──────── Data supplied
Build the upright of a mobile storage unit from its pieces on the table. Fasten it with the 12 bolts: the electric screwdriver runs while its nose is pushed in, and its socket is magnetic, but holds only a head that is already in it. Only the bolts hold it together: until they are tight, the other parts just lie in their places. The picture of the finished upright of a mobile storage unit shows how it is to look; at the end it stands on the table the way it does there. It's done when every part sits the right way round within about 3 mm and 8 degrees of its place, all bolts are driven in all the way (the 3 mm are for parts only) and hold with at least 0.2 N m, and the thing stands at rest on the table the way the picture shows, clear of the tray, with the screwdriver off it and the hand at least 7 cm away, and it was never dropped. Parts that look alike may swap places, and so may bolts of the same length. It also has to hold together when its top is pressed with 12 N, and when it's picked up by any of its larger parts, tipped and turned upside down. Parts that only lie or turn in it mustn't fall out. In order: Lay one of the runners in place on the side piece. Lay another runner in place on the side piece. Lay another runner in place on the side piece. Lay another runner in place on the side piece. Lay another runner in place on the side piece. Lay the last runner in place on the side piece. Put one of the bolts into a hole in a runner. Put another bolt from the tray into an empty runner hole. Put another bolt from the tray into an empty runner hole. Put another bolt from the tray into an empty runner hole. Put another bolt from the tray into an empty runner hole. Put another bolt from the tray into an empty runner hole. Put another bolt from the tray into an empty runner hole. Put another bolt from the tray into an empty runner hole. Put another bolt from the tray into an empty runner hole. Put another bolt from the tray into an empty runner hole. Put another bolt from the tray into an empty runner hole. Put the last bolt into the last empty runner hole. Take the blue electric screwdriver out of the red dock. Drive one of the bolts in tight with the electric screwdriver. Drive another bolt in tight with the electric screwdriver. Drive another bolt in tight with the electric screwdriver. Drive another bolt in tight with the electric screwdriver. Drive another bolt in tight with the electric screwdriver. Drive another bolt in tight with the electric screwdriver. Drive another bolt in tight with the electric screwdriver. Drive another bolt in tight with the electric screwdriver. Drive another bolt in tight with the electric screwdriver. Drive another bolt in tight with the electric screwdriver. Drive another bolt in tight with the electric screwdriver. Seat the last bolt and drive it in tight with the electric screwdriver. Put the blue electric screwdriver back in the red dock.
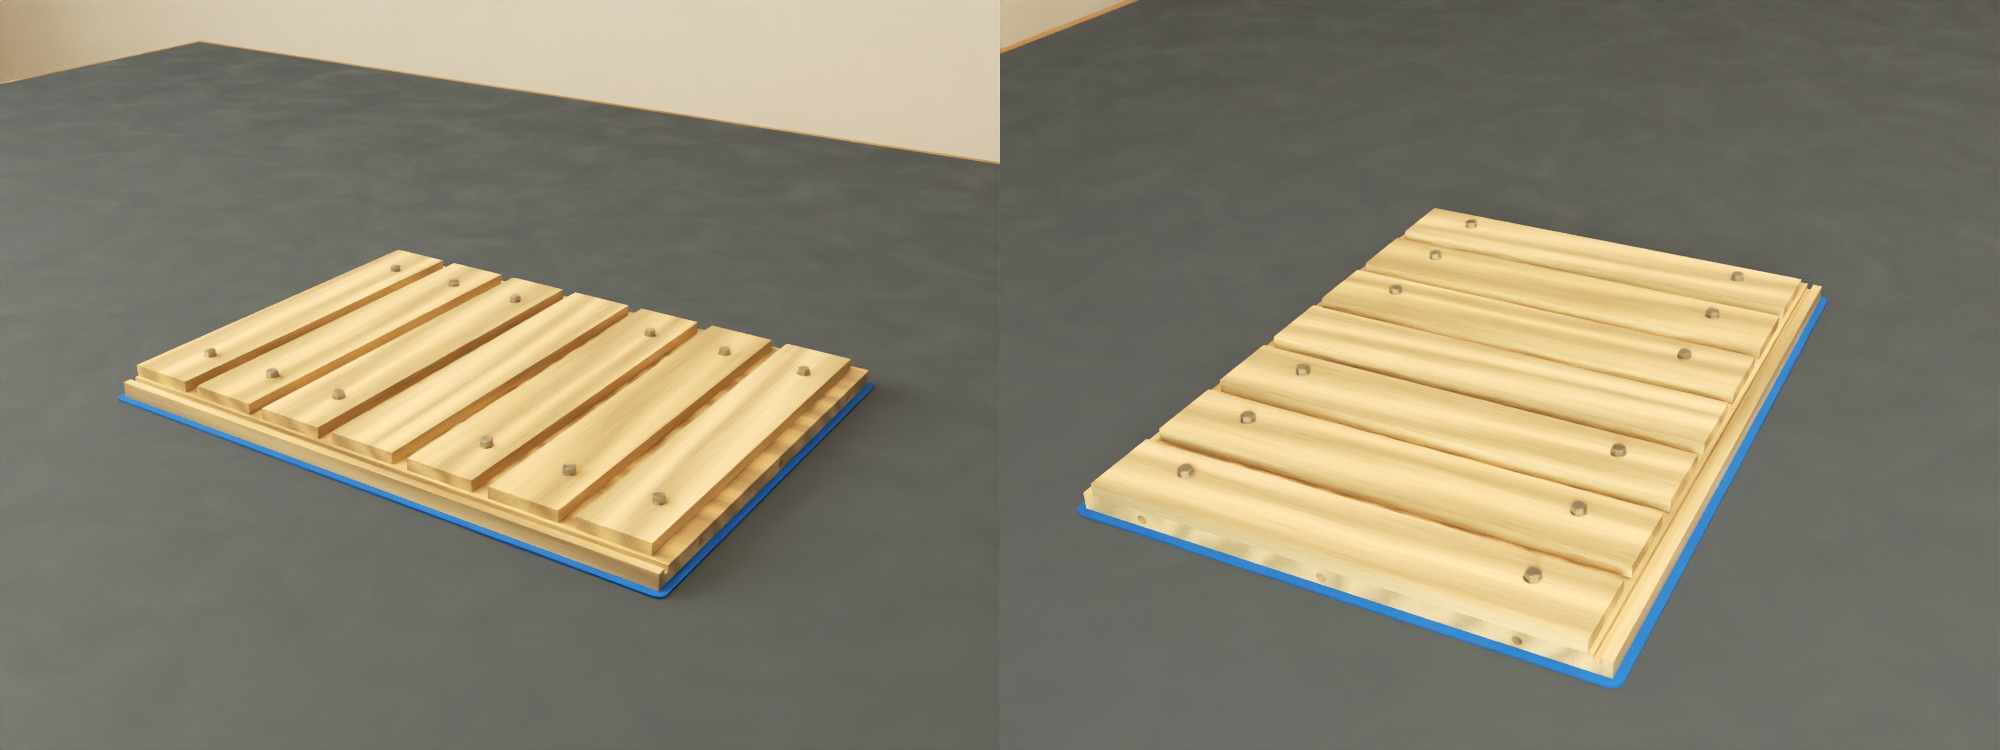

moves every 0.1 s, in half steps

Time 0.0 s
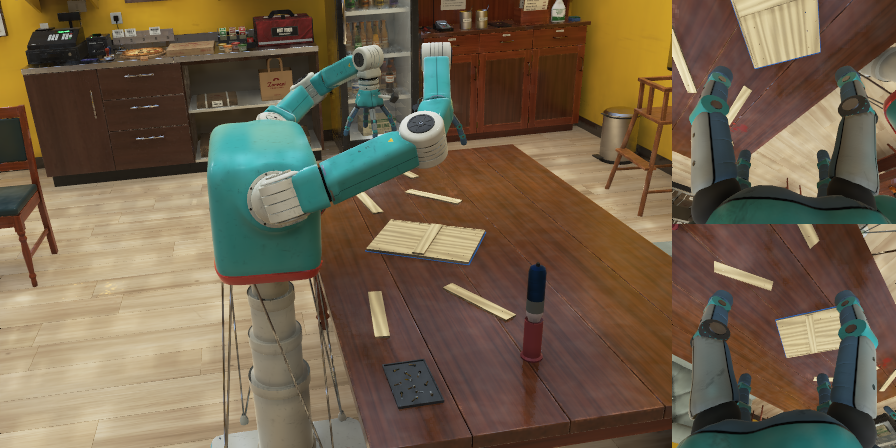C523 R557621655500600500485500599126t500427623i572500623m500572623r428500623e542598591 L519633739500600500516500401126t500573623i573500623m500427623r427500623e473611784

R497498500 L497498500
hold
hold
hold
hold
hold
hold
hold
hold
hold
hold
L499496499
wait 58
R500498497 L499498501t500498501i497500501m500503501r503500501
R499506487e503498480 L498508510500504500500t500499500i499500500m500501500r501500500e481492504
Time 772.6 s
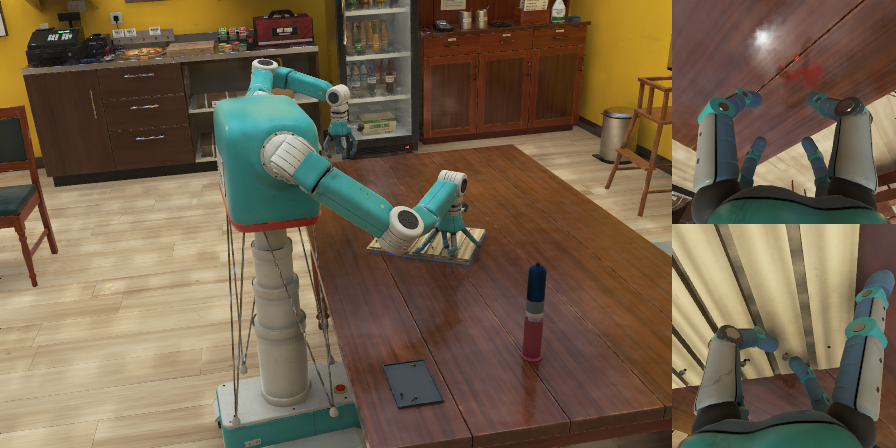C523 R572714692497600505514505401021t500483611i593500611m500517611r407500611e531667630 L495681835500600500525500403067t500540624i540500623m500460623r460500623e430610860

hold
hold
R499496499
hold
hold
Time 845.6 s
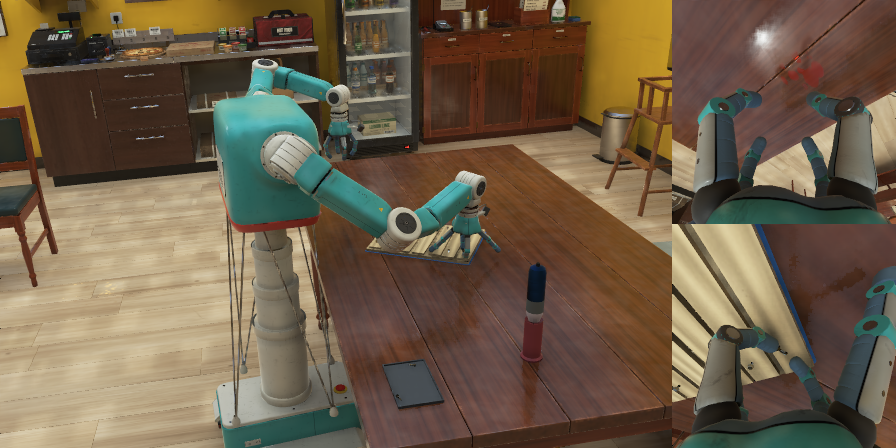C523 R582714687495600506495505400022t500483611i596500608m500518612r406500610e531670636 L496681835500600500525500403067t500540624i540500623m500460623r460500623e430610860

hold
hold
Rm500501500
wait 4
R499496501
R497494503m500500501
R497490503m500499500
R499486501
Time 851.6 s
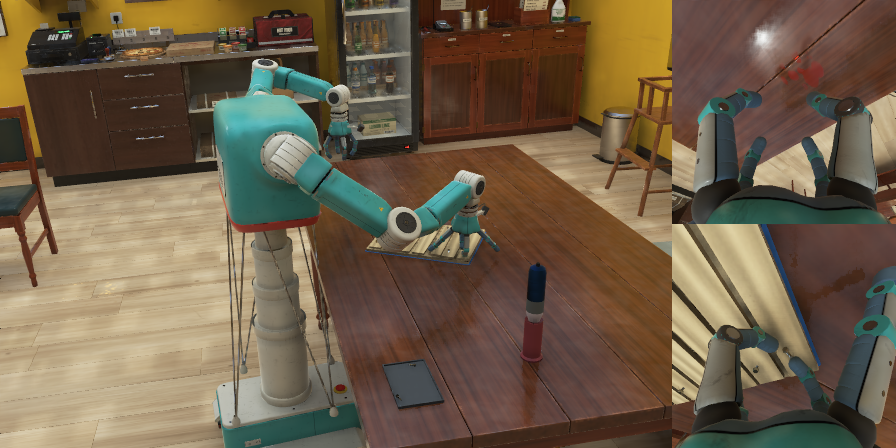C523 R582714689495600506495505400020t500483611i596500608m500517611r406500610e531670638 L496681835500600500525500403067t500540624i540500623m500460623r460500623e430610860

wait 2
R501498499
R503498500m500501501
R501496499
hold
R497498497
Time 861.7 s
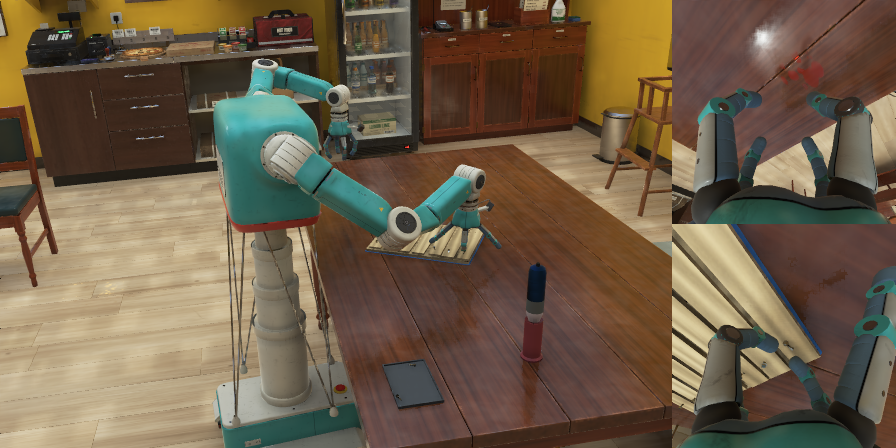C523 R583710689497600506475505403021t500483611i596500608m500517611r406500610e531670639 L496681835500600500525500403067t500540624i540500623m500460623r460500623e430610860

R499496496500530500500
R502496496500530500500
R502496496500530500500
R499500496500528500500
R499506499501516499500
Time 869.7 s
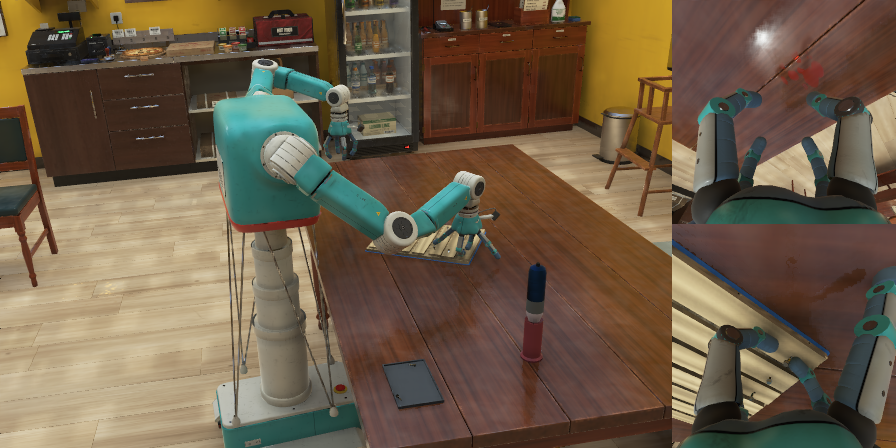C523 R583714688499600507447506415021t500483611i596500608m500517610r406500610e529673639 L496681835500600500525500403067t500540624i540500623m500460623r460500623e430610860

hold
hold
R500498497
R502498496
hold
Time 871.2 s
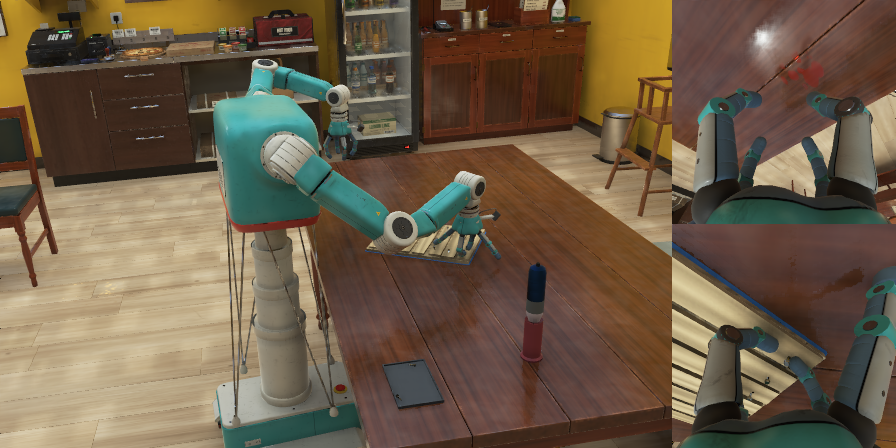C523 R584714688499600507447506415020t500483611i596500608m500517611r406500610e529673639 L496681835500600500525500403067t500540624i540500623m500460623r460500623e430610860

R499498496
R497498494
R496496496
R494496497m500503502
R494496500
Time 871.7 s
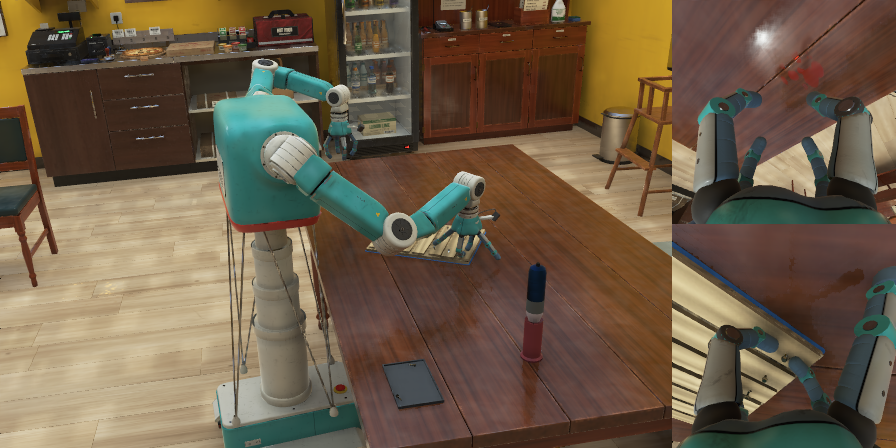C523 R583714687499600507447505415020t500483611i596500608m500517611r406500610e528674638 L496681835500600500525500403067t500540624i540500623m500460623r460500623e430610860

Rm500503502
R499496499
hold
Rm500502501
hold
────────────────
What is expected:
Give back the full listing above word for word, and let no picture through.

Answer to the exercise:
Build the upright of a mobile storage unit from its pieces on the table. Fasten it with the 12 bolts: the electric screwdriver runs while its nose is pushed in, and its socket is magnetic, but holds only a head that is already in it. Only the bolts hold it together: until they are tight, the other parts just lie in their places. The picture of the finished upright of a mobile storage unit shows how it is to look; at the end it stands on the table the way it does there. It's done when every part sits the right way round within about 3 mm and 8 degrees of its place, all bolts are driven in all the way (the 3 mm are for parts only) and hold with at least 0.2 N m, and the thing stands at rest on the table the way the picture shows, clear of the tray, with the screwdriver off it and the hand at least 7 cm away, and it was never dropped. Parts that look alike may swap places, and so may bolts of the same length. It also has to hold together when its top is pressed with 12 N, and when it's picked up by any of its larger parts, tipped and turned upside down. Parts that only lie or turn in it mustn't fall out. In order: Lay one of the runners in place on the side piece. Lay another runner in place on the side piece. Lay another runner in place on the side piece. Lay another runner in place on the side piece. Lay another runner in place on the side piece. Lay the last runner in place on the side piece. Put one of the bolts into a hole in a runner. Put another bolt from the tray into an empty runner hole. Put another bolt from the tray into an empty runner hole. Put another bolt from the tray into an empty runner hole. Put another bolt from the tray into an empty runner hole. Put another bolt from the tray into an empty runner hole. Put another bolt from the tray into an empty runner hole. Put another bolt from the tray into an empty runner hole. Put another bolt from the tray into an empty runner hole. Put another bolt from the tray into an empty runner hole. Put another bolt from the tray into an empty runner hole. Put the last bolt into the last empty runner hole. Take the blue electric screwdriver out of the red dock. Drive one of the bolts in tight with the electric screwdriver. Drive another bolt in tight with the electric screwdriver. Drive another bolt in tight with the electric screwdriver. Drive another bolt in tight with the electric screwdriver. Drive another bolt in tight with the electric screwdriver. Drive another bolt in tight with the electric screwdriver. Drive another bolt in tight with the electric screwdriver. Drive another bolt in tight with the electric screwdriver. Drive another bolt in tight with the electric screwdriver. Drive another bolt in tight with the electric screwdriver. Drive another bolt in tight with the electric screwdriver. Seat the last bolt and drive it in tight with the electric screwdriver. Put the blue electric screwdriver back in the red dock.

moves every 0.1 s, in half steps

Time 0.0 s
C523 R557621655500600500485500599126t500427623i572500623m500572623r428500623e542598591 L519633739500600500516500401126t500573623i573500623m500427623r427500623e473611784

R497498500 L497498500
hold
hold
hold
hold
hold
hold
hold
hold
hold
hold
L499496499
wait 58
R500498497 L499498501t500498501i497500501m500503501r503500501
R499506487e503498480 L498508510500504500500t500499500i499500500m500501500r501500500e481492504
Time 772.6 s
C523 R572714692497600505514505401021t500483611i593500611m500517611r407500611e531667630 L495681835500600500525500403067t500540624i540500623m500460623r460500623e430610860

hold
hold
R499496499
hold
hold
Time 845.6 s
C523 R582714687495600506495505400022t500483611i596500608m500518612r406500610e531670636 L496681835500600500525500403067t500540624i540500623m500460623r460500623e430610860

hold
hold
Rm500501500
wait 4
R499496501
R497494503m500500501
R497490503m500499500
R499486501
Time 851.6 s
C523 R582714689495600506495505400020t500483611i596500608m500517611r406500610e531670638 L496681835500600500525500403067t500540624i540500623m500460623r460500623e430610860

wait 2
R501498499
R503498500m500501501
R501496499
hold
R497498497
Time 861.7 s
C523 R583710689497600506475505403021t500483611i596500608m500517611r406500610e531670639 L496681835500600500525500403067t500540624i540500623m500460623r460500623e430610860

R499496496500530500500
R502496496500530500500
R502496496500530500500
R499500496500528500500
R499506499501516499500
Time 869.7 s
C523 R583714688499600507447506415021t500483611i596500608m500517610r406500610e529673639 L496681835500600500525500403067t500540624i540500623m500460623r460500623e430610860

hold
hold
R500498497
R502498496
hold
Time 871.2 s
C523 R584714688499600507447506415020t500483611i596500608m500517611r406500610e529673639 L496681835500600500525500403067t500540624i540500623m500460623r460500623e430610860

R499498496
R497498494
R496496496
R494496497m500503502
R494496500
Time 871.7 s
C523 R583714687499600507447505415020t500483611i596500608m500517611r406500610e528674638 L496681835500600500525500403067t500540624i540500623m500460623r460500623e430610860

Rm500503502
R499496499
hold
Rm500502501
hold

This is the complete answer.